The following commit(s) were added to refs/heads/main by this push:
     new 8556001e6a GH-44006: [GLib][Parquet] Add 
`gparquet_arrow_file_writer_new_row_group()` (#44039)
8556001e6a is described below

commit 8556001e6a8b4c7f35d4e18c28704d7811005904
Author: Sutou Kouhei <[email protected]>
AuthorDate: Wed Sep 11 11:02:26 2024 +0900

    GH-44006: [GLib][Parquet] Add `gparquet_arrow_file_writer_new_row_group()` 
(#44039)
    
    ### Rationale for this change
    
    This is a low-level API to control how to write data.
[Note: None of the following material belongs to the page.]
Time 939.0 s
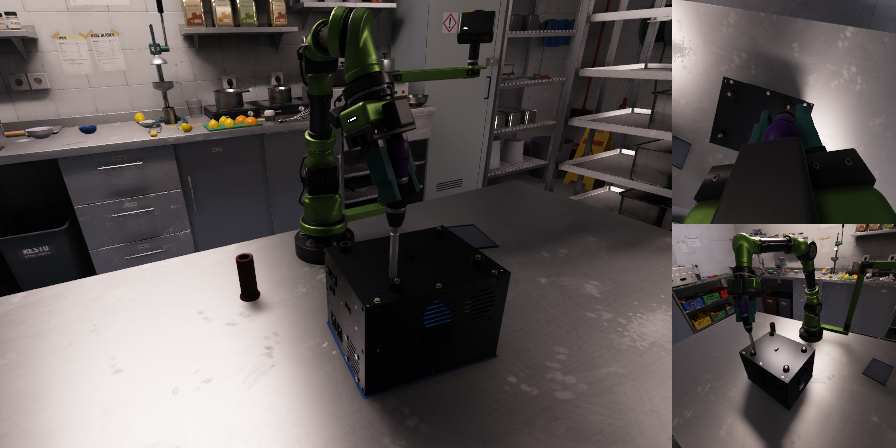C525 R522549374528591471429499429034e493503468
This is for advanced 
users.
    
    ### What changes are included in this PR?
    
    `gparquet_arrow_file_writer_write_chunked_array()` is also added to write a 
test for `gparquet_arrow_file_writer_new_row_group()`.
    
    ### Are these changes tested?
    
    Yes.
    
    ### Are there any user-facing changes?
    
    Yes.
    * GitHub Issue: #44006
    
    Authored-by: Sutou Kouhei <[email protected]>
    Signed-off-by: Sutou Kouhei <[email protected]>
---
 c_glib/parquet-glib/arrow-file-writer.cpp     | 50 +++++++++++++++++++++++++--
 c_glib/parquet-glib/arrow-file-writer.h       | 14 +++++++-
 c_glib/test/parquet/test-arrow-file-writer.rb | 30 ++++++++++++++++
 3 files changed, 90 insertions(+), 4 deletions(-)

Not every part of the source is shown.